L’analyse des dispositifs de surveillance en santés humaine et animale a montré plusieurs failles dont un intérêt limité des vétérinaires canins pour la santé publique vétérinaire. Cet intérêt mériterait d’être renforcé afin de garantir leur réactivité dans un contexte de zoonose émergente. Un déficit d’exploration d’une possible origine animale lors des enquêtes conduites par les agences régionales de santé autour de clusters de cas humains se conjugue à l’absence de cadre d’action pour les directions départementales de la protection des populations face à des cas humains ou animaux d’une zoonose non réglementée.

La mission a également examiné le rôle potentiel des laboratoires de diagnostic et de référence ainsi que des équipes de recherche dans la détection précoce d’une zoonose émergente.

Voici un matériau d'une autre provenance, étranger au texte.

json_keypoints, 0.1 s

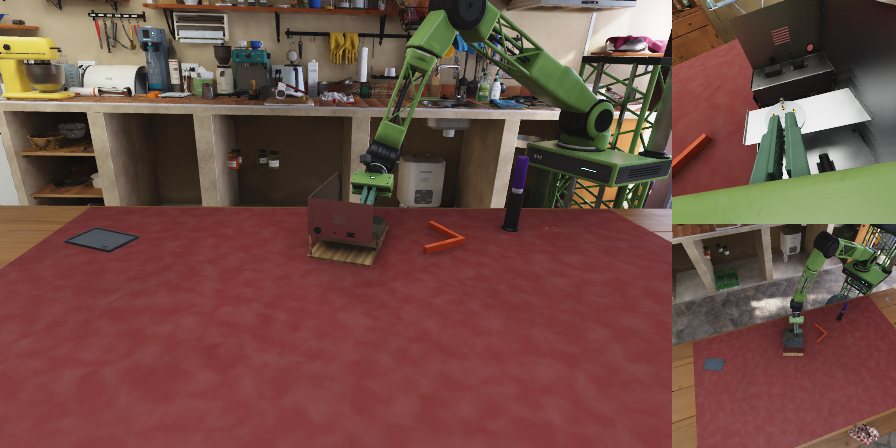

Au regard des prérequis identifiés pour la création d’un réseau de surveillance des maladies des espèces de compagnie, la mission a examiné le projet de réseau d’épidémiosurveillance pour animaux de compagnie (RESPAC) porté par l’Association française des vétérinaires pour animaux de compagnie. Elle identifie comme points d’attention :

  • la composition du comité de pilotage et des sources de financement de ce futur réseau non définies ;
  • la non prise en compte de l’intérêt de l’appui de la plateforme d’épidémiosurveillance en santé animale dans son montage et son fonctionnement ;
  • la non détermination des modalités d’association des données sanitaires et d’identification ni des rôles respectifs du Conseil national de l’ordre des vétérinaires et d’Ingenium Animalis, organisme délégataire en charge de l’identification des carnivores.

La possibilité d’adapter le système d’information d’un réseau étranger dédié aux espèces de compagnie mériterait une étude approfondie.

Pour préparer la coordination des acteurs de santés animale et humaine en temps de crise, les services concernés devront s’entraîner à des exercices construits sur la base du scénario Covid-19 intégrant une participation des carnivores domestiques à la transmission. A cette fin, plusieurs chantiers de réflexion devront être ouverts avec les parties prenantes sur :

  • la traçabilité des mouvements des espèces de compagnie sous-tendue par une identification efficace ;
  • la définition d’un cadre juridique permettant d’intervenir sur les animaux chez les particuliers et prenant en compte la dimension émotionnelle générée par ces interventions ;
  • le devenir des animaux (soins, euthanasie) et ses critères décisionnels, conditions de mise en œuvre et d’acceptation ;
  • le recensement des installations disponibles pour l’isolement des animaux et la recherche de solutions complémentaires ;
  • l’organisation d’une communication adaptée autour de tous ces sujets.